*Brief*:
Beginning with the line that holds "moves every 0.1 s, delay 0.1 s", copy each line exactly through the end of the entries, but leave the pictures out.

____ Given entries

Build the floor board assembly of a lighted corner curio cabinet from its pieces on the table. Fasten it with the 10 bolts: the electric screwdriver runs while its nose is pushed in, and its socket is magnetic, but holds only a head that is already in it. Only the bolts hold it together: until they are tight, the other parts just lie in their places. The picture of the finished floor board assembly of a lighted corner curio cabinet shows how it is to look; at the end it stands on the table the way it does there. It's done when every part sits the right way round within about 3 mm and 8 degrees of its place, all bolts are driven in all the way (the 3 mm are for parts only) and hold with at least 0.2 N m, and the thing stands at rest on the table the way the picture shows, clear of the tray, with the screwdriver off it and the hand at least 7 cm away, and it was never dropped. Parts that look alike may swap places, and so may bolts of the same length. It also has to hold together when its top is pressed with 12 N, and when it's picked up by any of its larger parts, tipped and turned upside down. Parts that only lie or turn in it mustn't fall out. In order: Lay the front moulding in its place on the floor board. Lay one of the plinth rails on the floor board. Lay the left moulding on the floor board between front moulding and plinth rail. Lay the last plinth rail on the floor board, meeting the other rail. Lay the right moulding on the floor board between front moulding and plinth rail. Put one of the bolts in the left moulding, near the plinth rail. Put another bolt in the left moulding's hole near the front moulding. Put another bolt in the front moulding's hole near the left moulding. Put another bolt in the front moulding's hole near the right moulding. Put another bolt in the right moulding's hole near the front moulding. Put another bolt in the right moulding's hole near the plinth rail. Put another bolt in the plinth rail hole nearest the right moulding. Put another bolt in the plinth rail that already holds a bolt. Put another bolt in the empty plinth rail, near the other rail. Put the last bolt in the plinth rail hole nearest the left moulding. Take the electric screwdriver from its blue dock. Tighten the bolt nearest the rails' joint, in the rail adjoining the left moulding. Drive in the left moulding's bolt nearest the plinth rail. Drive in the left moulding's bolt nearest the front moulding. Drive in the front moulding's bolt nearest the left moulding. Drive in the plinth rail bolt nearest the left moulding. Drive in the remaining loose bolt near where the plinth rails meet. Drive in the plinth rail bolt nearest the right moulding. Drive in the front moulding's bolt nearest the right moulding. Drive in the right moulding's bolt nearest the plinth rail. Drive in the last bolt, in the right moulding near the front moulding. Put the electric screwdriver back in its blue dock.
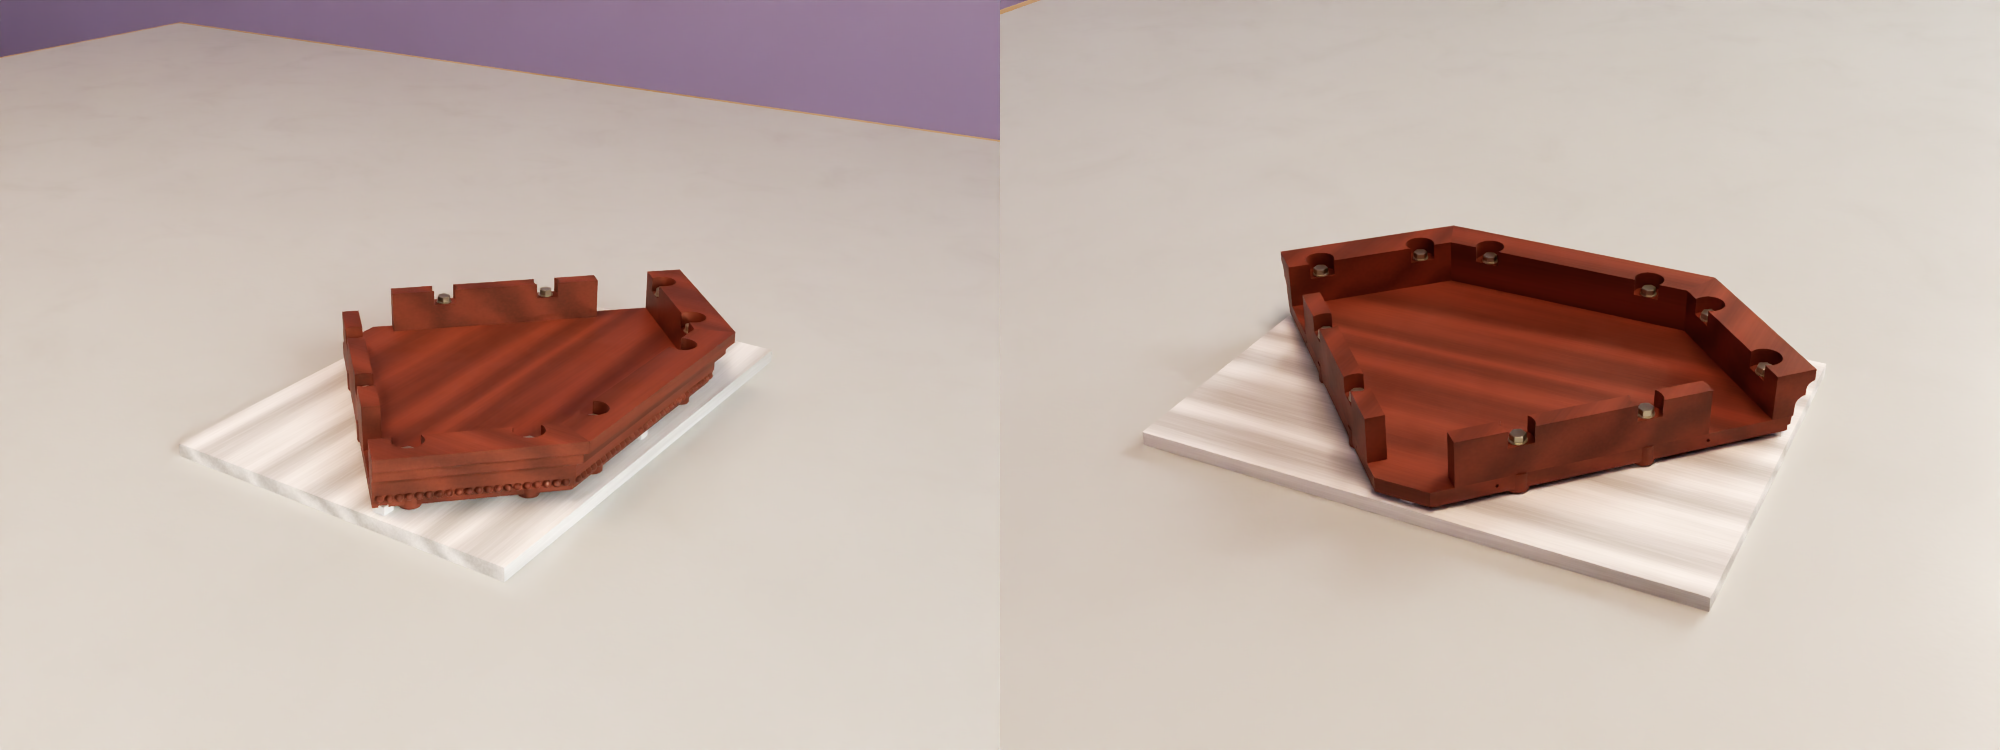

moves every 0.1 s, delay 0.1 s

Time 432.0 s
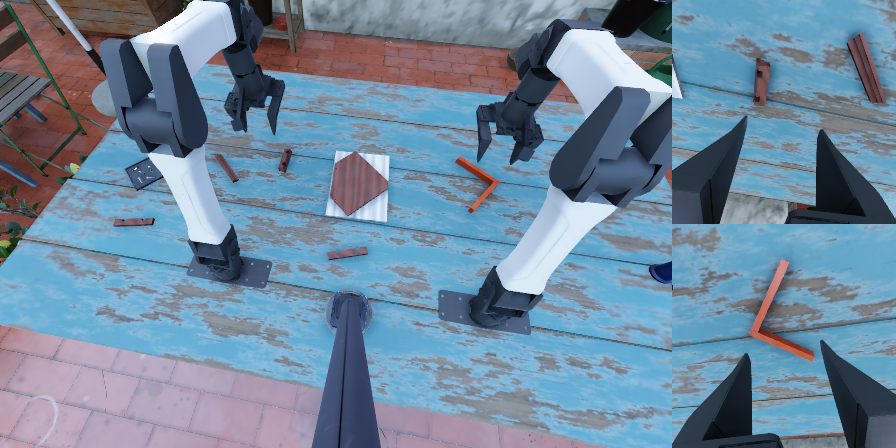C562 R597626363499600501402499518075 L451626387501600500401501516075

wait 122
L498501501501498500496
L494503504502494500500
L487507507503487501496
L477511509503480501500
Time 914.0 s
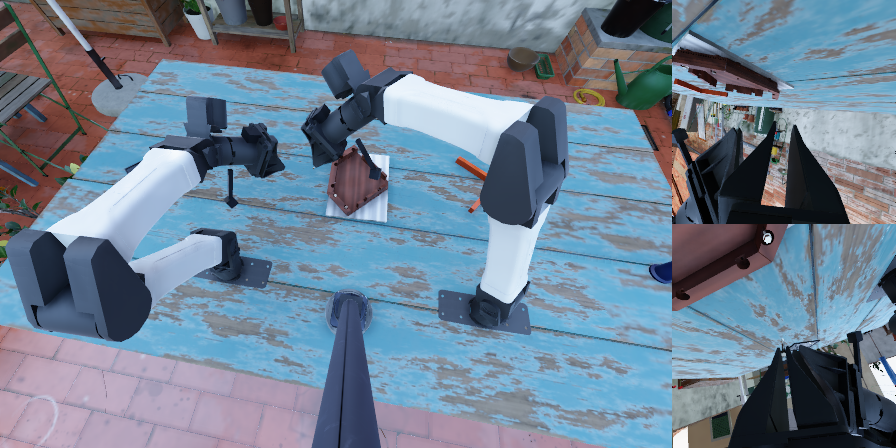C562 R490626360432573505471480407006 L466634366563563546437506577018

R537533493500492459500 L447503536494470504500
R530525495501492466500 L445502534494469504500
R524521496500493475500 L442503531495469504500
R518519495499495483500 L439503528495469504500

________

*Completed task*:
moves every 0.1 s, delay 0.1 s

Time 432.0 s
C562 R597626363499600501402499518075 L451626387501600500401501516075

wait 122
L498501501501498500496
L494503504502494500500
L487507507503487501496
L477511509503480501500
Time 914.0 s
C562 R490626360432573505471480407006 L466634366563563546437506577018

R537533493500492459500 L447503536494470504500
R530525495501492466500 L445502534494469504500
R524521496500493475500 L442503531495469504500
R518519495499495483500 L439503528495469504500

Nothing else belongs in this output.